If it can happen to him, what about us?
An interview with Jehona Binishi
Every year, an estimated 25 000 people in the European Union die from serious resistant bacterial infections, most of which are acquired in hospitals. No health system is immune from this event. This is just one example from the WHO European Region.
“My father, Professor Riza Binishi, was a wonderful man, a very well known and highly respected surgeon. He was an inspiration to many people, and I became a doctor in his footsteps. He became Dean of the Medical Faculty at a large university in my country, and he helped as the lead doctor and surgeon, saving hundreds of lives. He worked constantly, all the more after my mother died.”
“He was diabetic for more than 20 years, and after he retired, his circulation became a cause for concern, so finally he had to go into hospital to have his toe amputated. After the operation, his blood pressure was too low, his heart was causing problems and his general condition deteriorated. After four or five days in intensive care, his general condition got much worse. There was no real diagnosis, and he begged us not to leave him there. He said, ‘Take me home, it looks like they are just experimenting here.’”
An infection from antibiotic-resistant bacteria
“So we decided to take him to Berlin, Germany. It was a big decision, but we thought it was a risk worth taking, although it cost us a fortune. He went in a private plane to a special and distinguished cardiothoracic hospital. He arrived in very poor condition. They found that he had the new antibiotic-resistant organism New Delhi metallo-β-lactamase 1, or NDM-1. He had it in his lungs, his leg, his urine catheter – it was everywhere; he was in a state of sepsis.”
“They isolated him in quarantine, everything was disinfected, nobody was allowed in without infection control measures, it was terrifying, but it was treated very seriously. They did not want the bug to spread. In my country, they would just say, ‘Oh you’re his children, go in.’”
“Because his coronary arteries were 90% closed, they carried out three bypass operations and he improved. But two or three days later, the infection returned aggressively. They tried all kinds of antibiotics. I think he knew what was happening; we kept talking to him. We told him he was in Germany. He had a tear in his right eye, I think he knew perfectly well. He battled on for six weeks; he was such a strong man. Everyone tried so hard, but in February 2011 his system finally just collapsed. He was 73.”
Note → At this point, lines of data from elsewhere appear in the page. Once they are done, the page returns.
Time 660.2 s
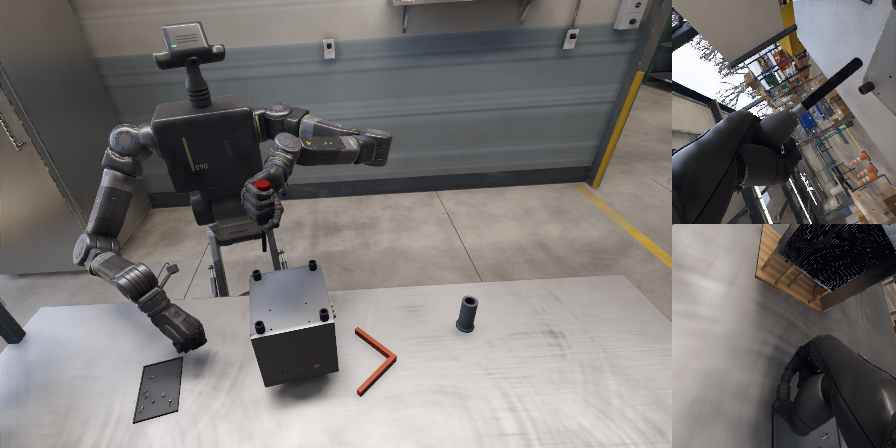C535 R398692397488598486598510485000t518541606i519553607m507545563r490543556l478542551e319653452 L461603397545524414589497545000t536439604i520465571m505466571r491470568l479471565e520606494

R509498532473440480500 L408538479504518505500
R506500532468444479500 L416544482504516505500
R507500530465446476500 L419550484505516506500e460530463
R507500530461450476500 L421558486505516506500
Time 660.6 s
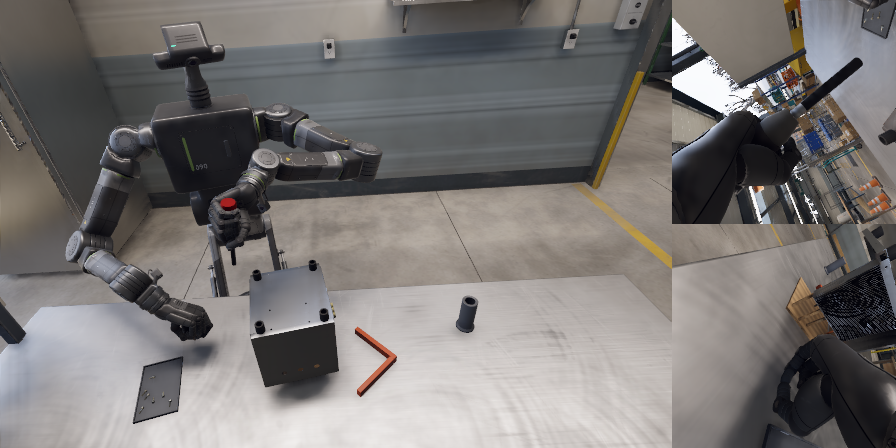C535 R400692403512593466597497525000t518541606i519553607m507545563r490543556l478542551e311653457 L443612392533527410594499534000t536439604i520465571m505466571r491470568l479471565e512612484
“We do not know how the infection started, but we were told that there had been a patient in the intensive care unit of our national hospital before, so it was probably in the tubes that were inserted into him. My father gave all his working life to health, out at all hours, and working so hard.”
Health professionals also at risk
“It is not just patients who are threatened by drug resistance. Colleagues and I, we all know that anyone who works in the conditions we work in also puts themselves at risk. The conditions are very poor. Poor management and too little money.”
“All the work we do can go to water if antibiotic resistance is not reduced. In our country you can get antibiotics everywhere without prescriptions. I know my father had a serious condition, but if we cannot reduce antibiotic-resistant infections, the future is very bleak. For us it has been horrible of course, and my first baby is due this month. He will never see the baby.”
“This can happen to anyone. People have said, ‘If it can happen to him, what about us?’ And they are right.”